AI survey response analysis is painless, too. Even when you get paragraphs of open-ended feedback, tools like Specific’s AI survey response analysis summarize and categorize everything automatically so you can act on trends fast.

Try running an AI-powered survey and see how much follow-up improves what you learn. You’ll be amazed.
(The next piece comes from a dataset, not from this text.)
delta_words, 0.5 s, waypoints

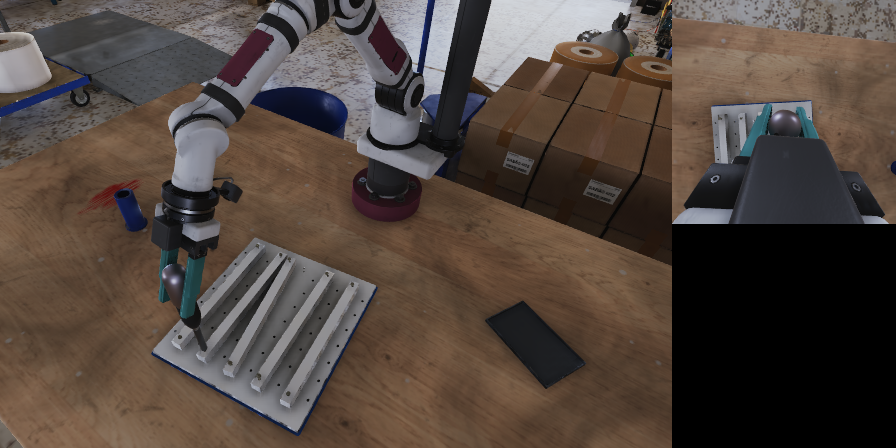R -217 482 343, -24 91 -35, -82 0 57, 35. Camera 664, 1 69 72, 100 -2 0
See this teacher mentoring survey example now

Discover just how easy and insightful a conversational teacher mentoring survey can be—get meaningful feedback, rapid analysis, and context-rich responses with AI-driven follow-ups. Start building your survey now and experience the difference.

Create your survey

Try it out. It's fun!

Sources

  1. IDRA. The Role of Mentoring in Teacher Quality and Retention

  2. European Proceedings. Teacher Attrition: Why Teachers Leave and How to Retain Them

Adam Sabla - Image Avatar

Adam Sabla

Adam Sabla is an entrepreneur with experience building startups that serve over 1M customers, including Disney, Netflix, and BBC, with a strong passion for automation.

Adam Sabla

Adam Sabla is an entrepreneur with experience building startups that serve over 1M customers, including Disney, Netflix, and BBC, with a strong passion for automation.

Adam Sabla

Adam Sabla is an entrepreneur with experience building startups that serve over 1M customers, including Disney, Netflix, and BBC, with a strong passion for automation.